The Crime Report has more on what the study found. Here is a clip from their story:
What may be more surprising is how often stories rely on a single source. About 65 percent of the crime and justice stories overall referenced just one source of information.
At the Camden paper, for example, 84 percent of stories had one reported source, as did 55 percent of those published in The Indianapolis Star.
At every publication in the study, law enforcement officers were the most commonly cited sources by a wide margin, with court representatives, including judges and prosecutors, coming in a distant second. Fox agrees this heavy reliance on the official point of view is one of long standing.
News media tends to take the official side, the prosecution side – this doesn’t surprise me – when a case emerges in the news, that’s often the only side available to the reporter,” said James Alan Fox, a criminologist at Northeastern University in Boston.
Eric Dick, breaking news editor at the Star, told researchers the newspaper likes to add more points of view to stories whenever possible; but for every enterprise story, there are undoubtedly many more briefs.
“I think there are three factors involved. One is the amount of crime: information is readily available that rises to the threshold you need to do a story, but you wouldn’t be able to develop all of them,” Dick said.
The authors of the study said more research could further “quantify whether there is more or less crime coverage occurring in today’s daily metropolitan newspapers than in the past.”
Pointing out that, according to a 2011 survey by the Pew Research Journalism Project, 66 percent of U.S. adults say they follow crime news—with only weather, breaking news and politics garnering more interest—they said such research was “a critical tool for editors, journalists and policymakers” at a time when the criminal justice system was the focus of intense national debate.
“It is imperative that the audience gets the most contextualized and well-sourced coverage possible,” Wenger and Dailey wrote.
My facts may be a little off, but I think the point will be clear. According to the portions of the article posted here per 2012 stats, 250,000students were turned over to law enforcement. 92,00 of these were subject to arrest, leaving one to conclude that not all of the students turned over to law enforcement were arrested.
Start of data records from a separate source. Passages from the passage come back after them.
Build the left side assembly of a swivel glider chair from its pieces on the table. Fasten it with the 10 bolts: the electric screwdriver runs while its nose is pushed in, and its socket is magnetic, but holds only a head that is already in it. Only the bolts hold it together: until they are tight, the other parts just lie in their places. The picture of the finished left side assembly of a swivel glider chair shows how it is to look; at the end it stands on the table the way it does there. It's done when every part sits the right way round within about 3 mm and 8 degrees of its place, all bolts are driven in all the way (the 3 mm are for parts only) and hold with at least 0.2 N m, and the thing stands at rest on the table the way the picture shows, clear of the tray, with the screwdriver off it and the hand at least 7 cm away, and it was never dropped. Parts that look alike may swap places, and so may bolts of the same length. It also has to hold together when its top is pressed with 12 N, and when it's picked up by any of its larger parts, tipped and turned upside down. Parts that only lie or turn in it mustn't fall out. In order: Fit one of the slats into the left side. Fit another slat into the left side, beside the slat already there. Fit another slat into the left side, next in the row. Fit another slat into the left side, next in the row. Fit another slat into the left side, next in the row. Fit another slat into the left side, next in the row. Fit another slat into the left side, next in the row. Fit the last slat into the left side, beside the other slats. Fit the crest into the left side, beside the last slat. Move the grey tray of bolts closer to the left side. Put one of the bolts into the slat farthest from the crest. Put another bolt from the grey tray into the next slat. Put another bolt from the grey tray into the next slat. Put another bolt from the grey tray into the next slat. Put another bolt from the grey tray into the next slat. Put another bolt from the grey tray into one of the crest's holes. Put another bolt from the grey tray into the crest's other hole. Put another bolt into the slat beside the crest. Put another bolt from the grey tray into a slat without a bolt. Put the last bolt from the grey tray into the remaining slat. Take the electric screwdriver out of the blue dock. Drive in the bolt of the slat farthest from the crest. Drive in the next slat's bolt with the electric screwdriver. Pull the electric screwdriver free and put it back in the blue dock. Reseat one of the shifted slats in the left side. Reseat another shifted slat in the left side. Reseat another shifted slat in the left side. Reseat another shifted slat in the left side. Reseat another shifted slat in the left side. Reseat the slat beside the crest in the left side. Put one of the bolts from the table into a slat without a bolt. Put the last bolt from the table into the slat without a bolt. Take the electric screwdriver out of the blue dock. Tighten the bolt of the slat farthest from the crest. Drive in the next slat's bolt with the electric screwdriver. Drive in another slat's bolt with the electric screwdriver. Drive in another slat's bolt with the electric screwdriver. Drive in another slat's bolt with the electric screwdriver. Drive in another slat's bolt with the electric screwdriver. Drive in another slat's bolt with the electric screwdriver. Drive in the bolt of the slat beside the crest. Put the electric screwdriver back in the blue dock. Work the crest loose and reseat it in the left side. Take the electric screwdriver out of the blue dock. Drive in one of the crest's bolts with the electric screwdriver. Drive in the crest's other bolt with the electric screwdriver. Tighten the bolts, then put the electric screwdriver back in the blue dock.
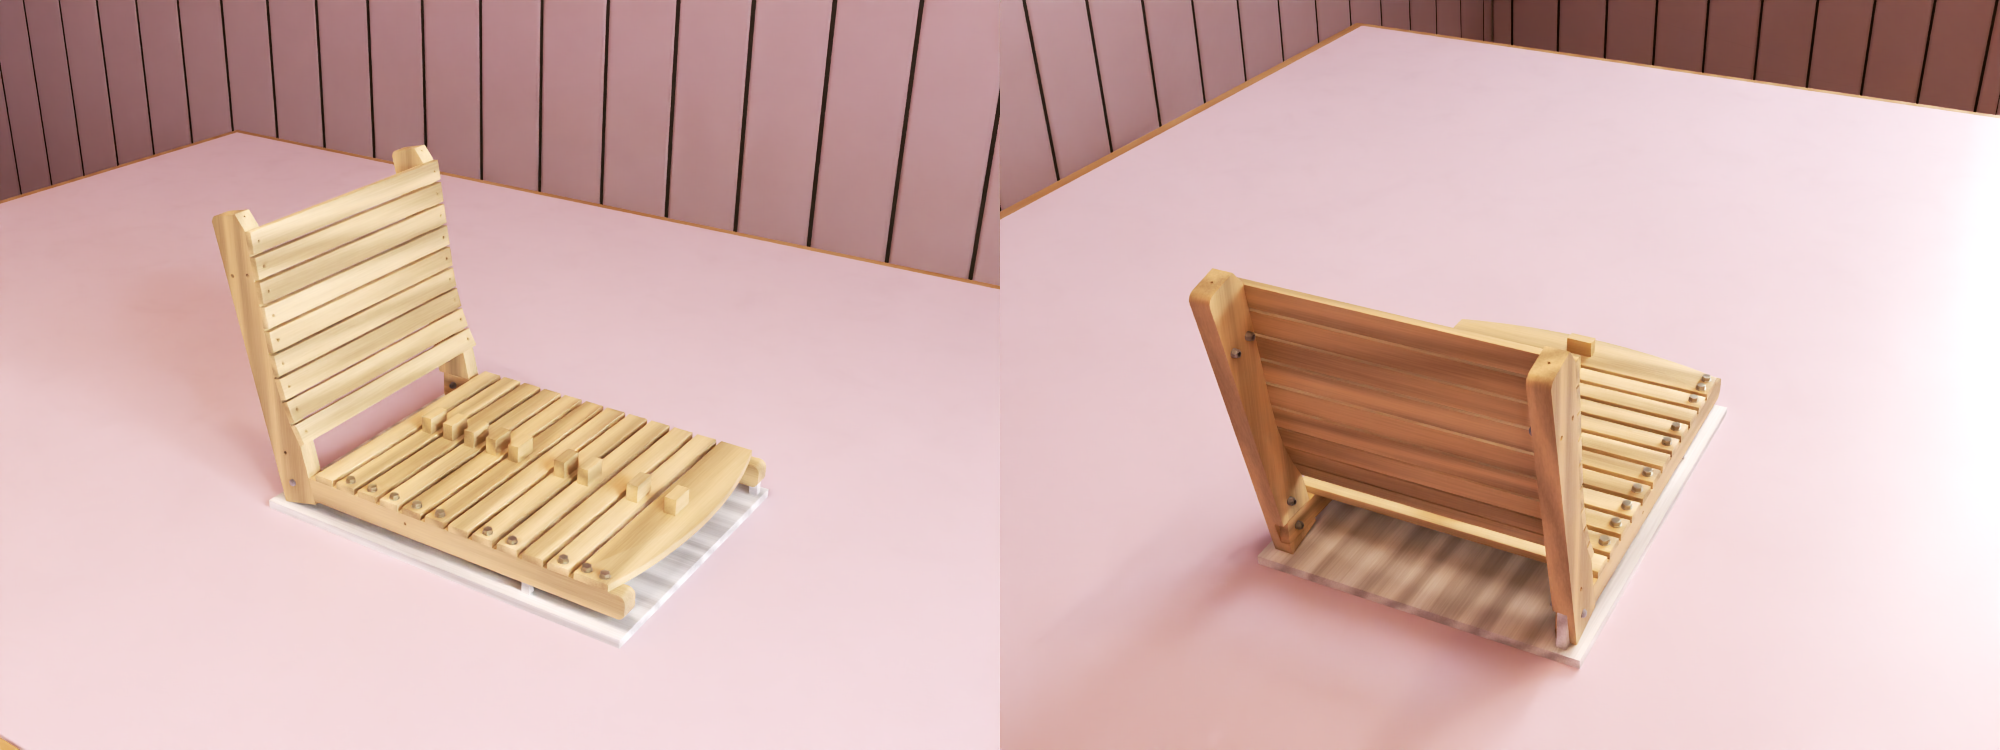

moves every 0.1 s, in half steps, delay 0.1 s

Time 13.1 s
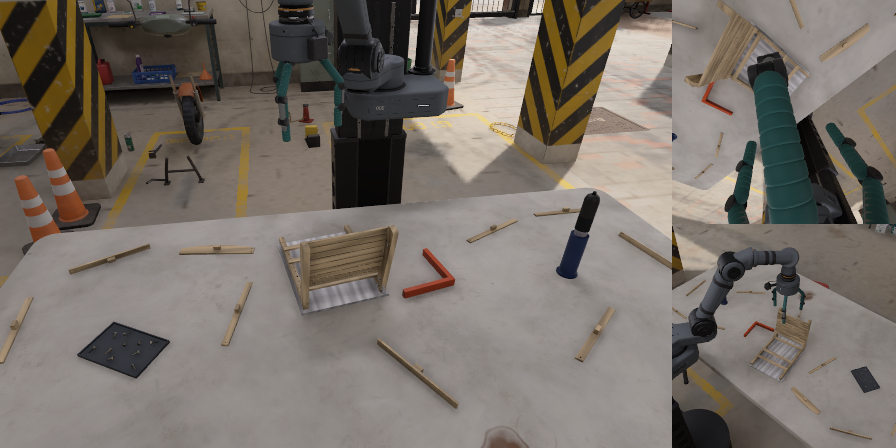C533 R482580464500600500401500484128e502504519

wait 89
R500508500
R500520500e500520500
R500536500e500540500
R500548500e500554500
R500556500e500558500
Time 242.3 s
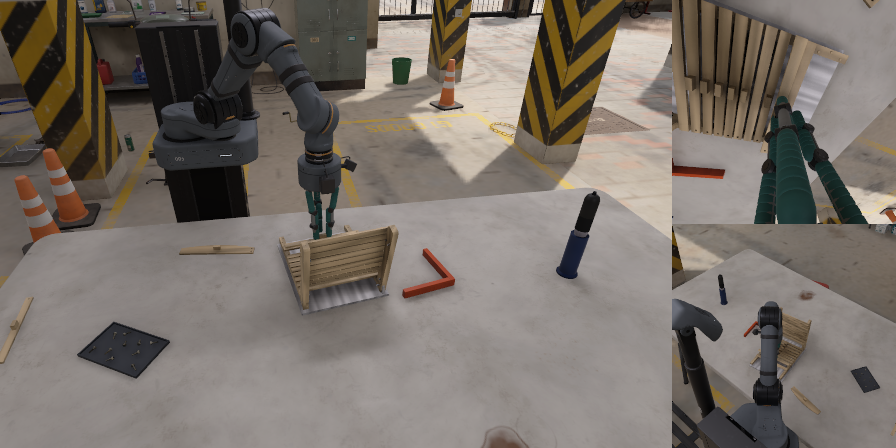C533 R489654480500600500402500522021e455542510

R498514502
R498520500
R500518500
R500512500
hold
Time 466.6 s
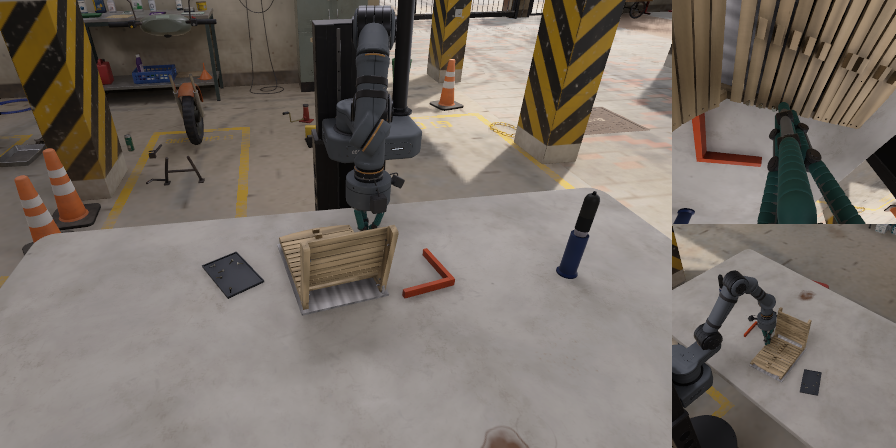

According to the National Center for Education Statistics, there are, in 2014, 35.1 million students in the preK thru grade8 category. There are 14.7 million in the grade 9 thru 12 category. Simple calculations show that if the 250,000 students were assumed to be in the 9-12 category they represent .017 percent of that category and the 92,000 represent .006 percent of the 9-12 category.
Put in this context the magnitude of the problem is relatively small. That said some of the examples cited are a result of not being left with any other option to deal with the problem or more likely the result of school administrators kicking the problem down the road to a point that law enforcement had no option other than arresting the student. Just a few thoughts.
Many of the kids who have problems with law enforcement at school come from trouble families. With some kids teachers and administrators or reluctant to take aggressive actions. Law enforcement may be the first entity that says no and enforces that no for these kids. Using police on campus to be cops can have a profoundly positive impact it done correctly.
Detention for assaultive behavior or drug use my not stop the behavior. The community has an obligation for protecting all the children.
Handicapper…….You are definitely correct.